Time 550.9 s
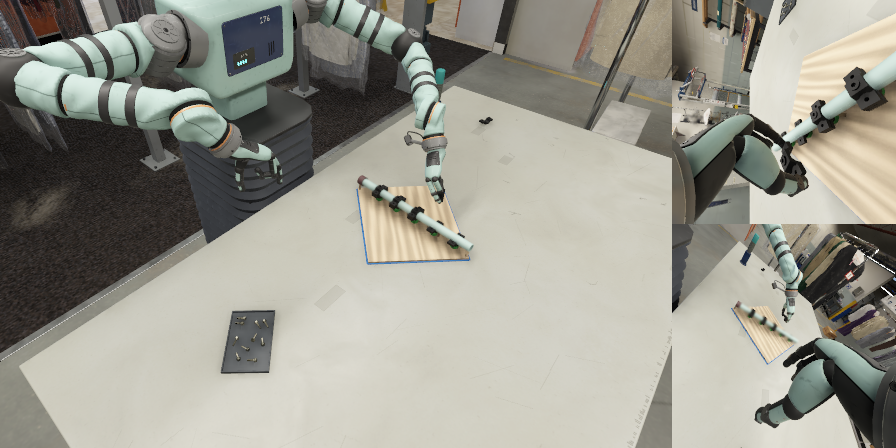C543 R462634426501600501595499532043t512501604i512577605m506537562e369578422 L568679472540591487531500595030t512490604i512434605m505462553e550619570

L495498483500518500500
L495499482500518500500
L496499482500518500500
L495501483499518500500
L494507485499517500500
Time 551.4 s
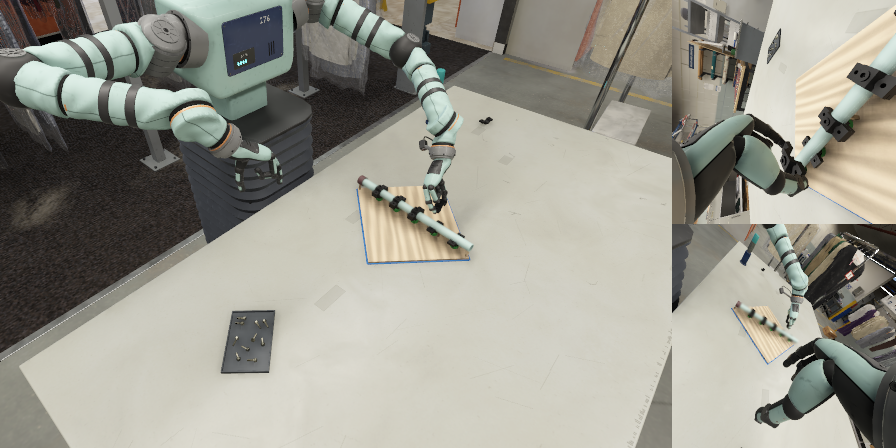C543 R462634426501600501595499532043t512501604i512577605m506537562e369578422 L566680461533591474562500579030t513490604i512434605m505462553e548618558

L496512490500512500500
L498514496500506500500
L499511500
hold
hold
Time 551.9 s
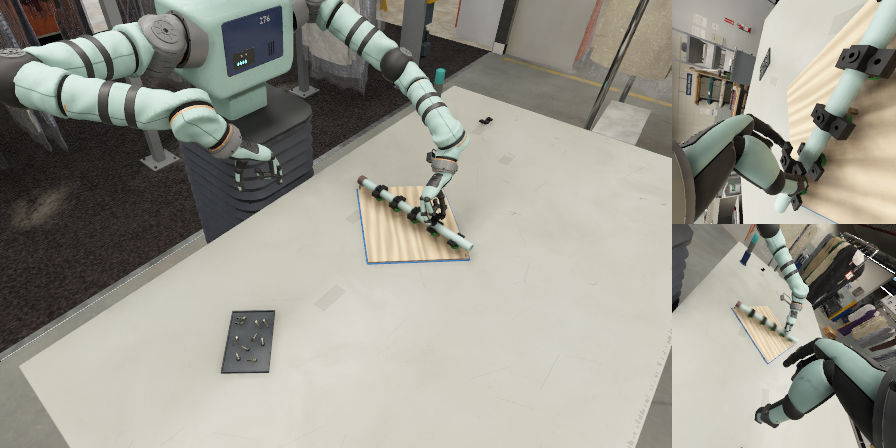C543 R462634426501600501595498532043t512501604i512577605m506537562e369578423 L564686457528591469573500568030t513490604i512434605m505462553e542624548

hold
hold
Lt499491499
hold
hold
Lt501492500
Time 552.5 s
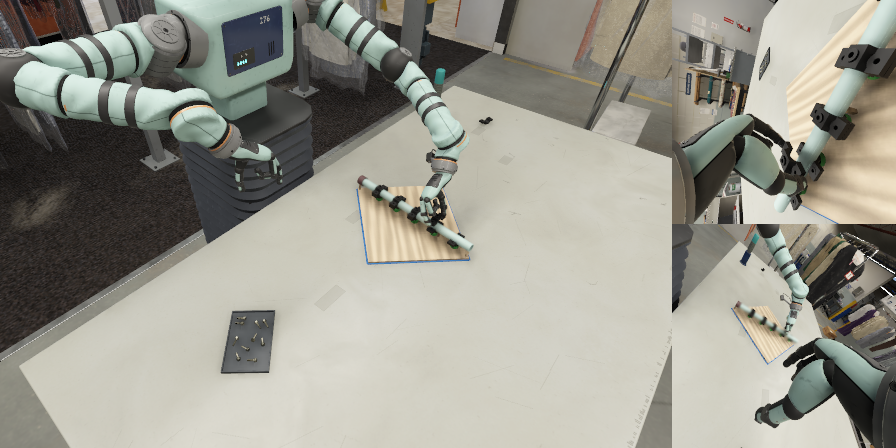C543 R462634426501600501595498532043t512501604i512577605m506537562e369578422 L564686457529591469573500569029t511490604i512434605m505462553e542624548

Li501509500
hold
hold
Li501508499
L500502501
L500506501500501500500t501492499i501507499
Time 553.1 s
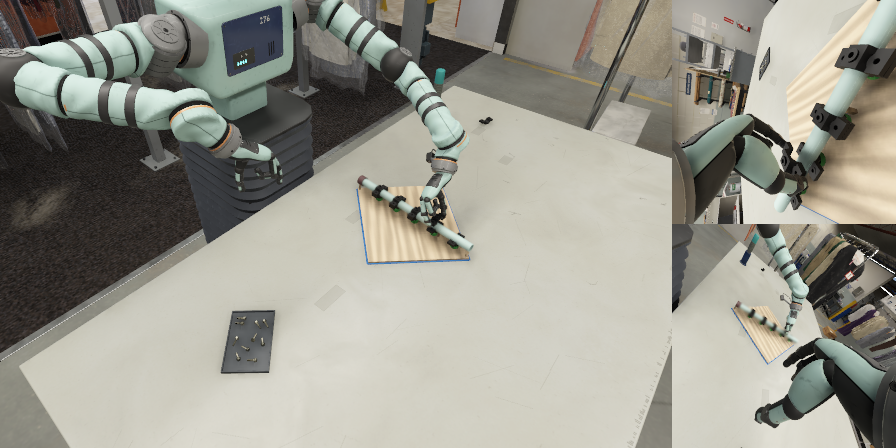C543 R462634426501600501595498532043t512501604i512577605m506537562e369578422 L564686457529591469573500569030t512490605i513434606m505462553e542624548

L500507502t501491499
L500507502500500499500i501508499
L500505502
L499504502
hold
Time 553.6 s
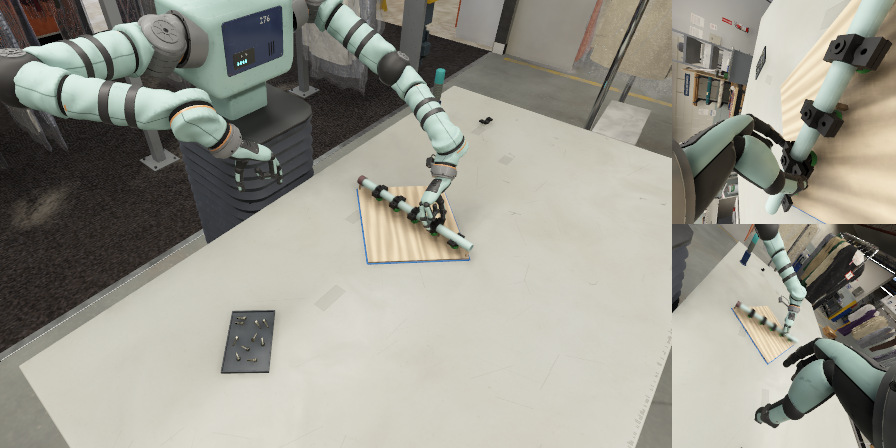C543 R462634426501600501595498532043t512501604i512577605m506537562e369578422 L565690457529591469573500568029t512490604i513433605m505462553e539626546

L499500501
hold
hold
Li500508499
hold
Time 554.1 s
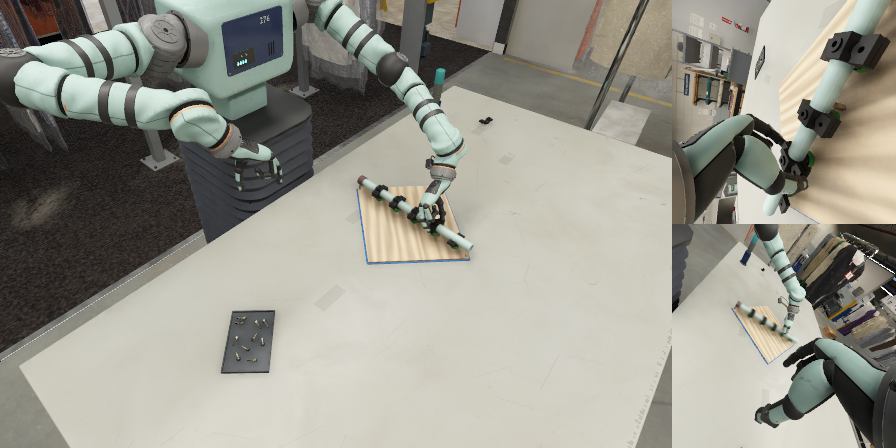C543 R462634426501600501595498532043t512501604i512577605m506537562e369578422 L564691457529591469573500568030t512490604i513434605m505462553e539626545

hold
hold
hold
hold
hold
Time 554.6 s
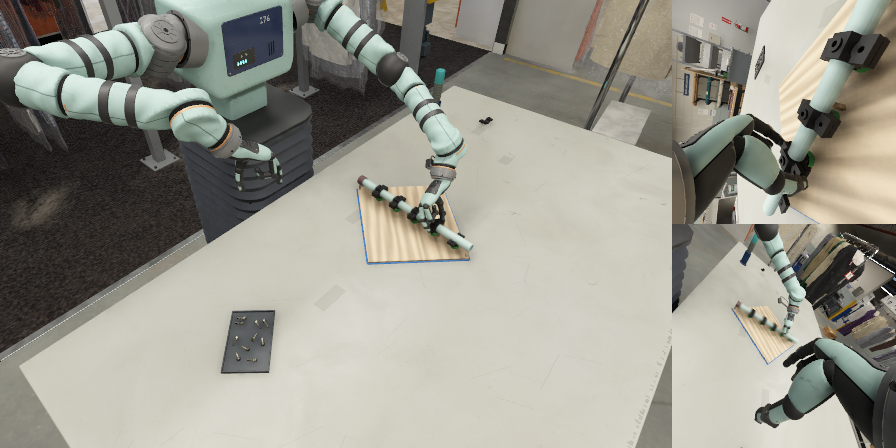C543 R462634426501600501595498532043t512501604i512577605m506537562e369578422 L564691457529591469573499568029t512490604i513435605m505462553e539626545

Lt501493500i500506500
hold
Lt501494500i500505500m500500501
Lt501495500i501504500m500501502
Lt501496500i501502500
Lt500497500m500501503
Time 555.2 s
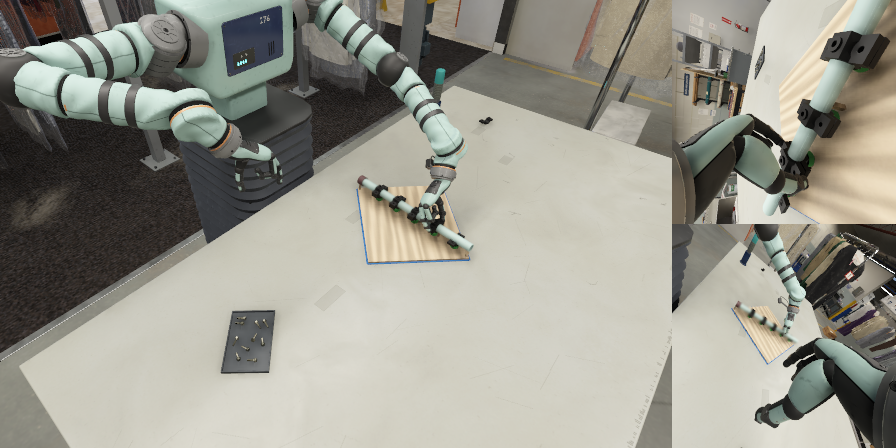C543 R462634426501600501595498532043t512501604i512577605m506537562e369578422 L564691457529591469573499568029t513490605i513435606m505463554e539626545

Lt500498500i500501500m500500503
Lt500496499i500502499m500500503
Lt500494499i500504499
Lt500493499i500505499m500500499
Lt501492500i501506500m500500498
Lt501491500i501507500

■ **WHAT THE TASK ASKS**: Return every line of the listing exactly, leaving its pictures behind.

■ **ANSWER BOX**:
Time 550.9 s
C543 R462634426501600501595499532043t512501604i512577605m506537562e369578422 L568679472540591487531500595030t512490604i512434605m505462553e550619570

L495498483500518500500
L495499482500518500500
L496499482500518500500
L495501483499518500500
L494507485499517500500
Time 551.4 s
C543 R462634426501600501595499532043t512501604i512577605m506537562e369578422 L566680461533591474562500579030t513490604i512434605m505462553e548618558

L496512490500512500500
L498514496500506500500
L499511500
hold
hold
Time 551.9 s
C543 R462634426501600501595498532043t512501604i512577605m506537562e369578423 L564686457528591469573500568030t513490604i512434605m505462553e542624548

hold
hold
Lt499491499
hold
hold
Lt501492500
Time 552.5 s
C543 R462634426501600501595498532043t512501604i512577605m506537562e369578422 L564686457529591469573500569029t511490604i512434605m505462553e542624548

Li501509500
hold
hold
Li501508499
L500502501
L500506501500501500500t501492499i501507499
Time 553.1 s
C543 R462634426501600501595498532043t512501604i512577605m506537562e369578422 L564686457529591469573500569030t512490605i513434606m505462553e542624548

L500507502t501491499
L500507502500500499500i501508499
L500505502
L499504502
hold
Time 553.6 s
C543 R462634426501600501595498532043t512501604i512577605m506537562e369578422 L565690457529591469573500568029t512490604i513433605m505462553e539626546

L499500501
hold
hold
Li500508499
hold
Time 554.1 s
C543 R462634426501600501595498532043t512501604i512577605m506537562e369578422 L564691457529591469573500568030t512490604i513434605m505462553e539626545

hold
hold
hold
hold
hold
Time 554.6 s
C543 R462634426501600501595498532043t512501604i512577605m506537562e369578422 L564691457529591469573499568029t512490604i513435605m505462553e539626545

Lt501493500i500506500
hold
Lt501494500i500505500m500500501
Lt501495500i501504500m500501502
Lt501496500i501502500
Lt500497500m500501503
Time 555.2 s
C543 R462634426501600501595498532043t512501604i512577605m506537562e369578422 L564691457529591469573499568029t513490605i513435606m505463554e539626545

Lt500498500i500501500m500500503
Lt500496499i500502499m500500503
Lt500494499i500504499
Lt500493499i500505499m500500499
Lt501492500i501506500m500500498
Lt501491500i501507500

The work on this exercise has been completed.